Mjortvoje Osero ist das kirgisische Tote Meer. Das Wasser hat eine hohe Konzentration an Salzmineralien. Man kann sich auf der Oberfläche des Wassers schwimmend aufhalten, ohne wie ein Stein anzufangen zu sinken. Es wird behauptet das es sehr heilkräftig sei. Der See liegt im Westen des Dorfes Bokonbaev, zwischen der Hauptstraße und dem Issik-Kul. Er ist inzwischen Privateigentum, daher muss man für den Eintritt zahlen.

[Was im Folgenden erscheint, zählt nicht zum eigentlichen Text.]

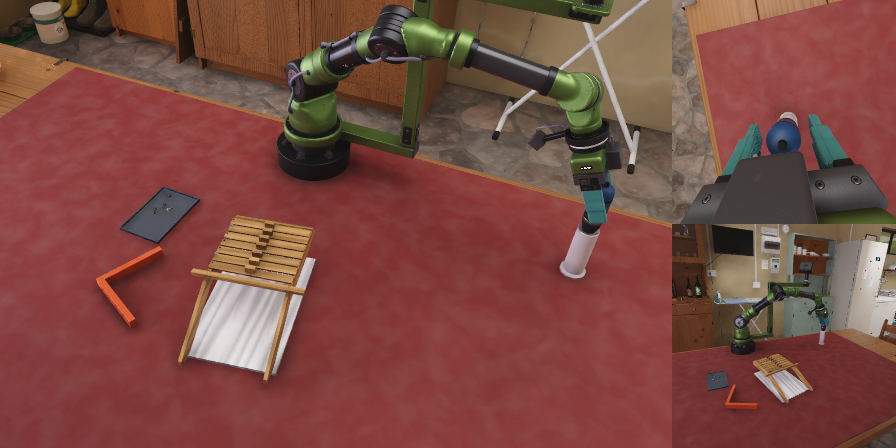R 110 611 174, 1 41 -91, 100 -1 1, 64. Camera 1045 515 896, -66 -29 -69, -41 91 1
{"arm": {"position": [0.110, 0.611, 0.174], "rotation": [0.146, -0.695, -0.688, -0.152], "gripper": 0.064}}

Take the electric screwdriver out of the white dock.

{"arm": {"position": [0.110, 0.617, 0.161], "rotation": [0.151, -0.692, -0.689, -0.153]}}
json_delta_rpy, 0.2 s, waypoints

Kongur Olun ist ein 40 km langes Tal mit Wiesen und Mooren. Das Tal liegt parallel zu der Hauptstraße auf der anderen Seite des Gebirges zwischen der westlichen Seite des Sees und dem Dorf Bokonbaev. Das Tal befindet sich auf eines Höhe von 2200 m über dem Meer und bietet eine schöne Landschaft zum Wandern. Es gibt ein Jurtenlager in Temir Kanat, in der Nähe des Dorfes Bokonbaev. Der kirgisische Film "Beschkempir" (fünf alte Frauen), wurde in diesem Tal gedreht. Es gibt eine Legende, nach der im 18. Jahrhundert Batir (ein Khan) das Tal mit einer Gruppe von 40 Kriegern erobert hat. Für jeden der Krieger wurde nach dessen Tod ein Mausoleum (Gumbez) erbaut. Die Ruinen einiger diesen Mausoleen können immer noch im Dorf Kongur Olun besichtet werden. Ein Weg führt von dem Tal über die Berge nach Ece Narin hinauf.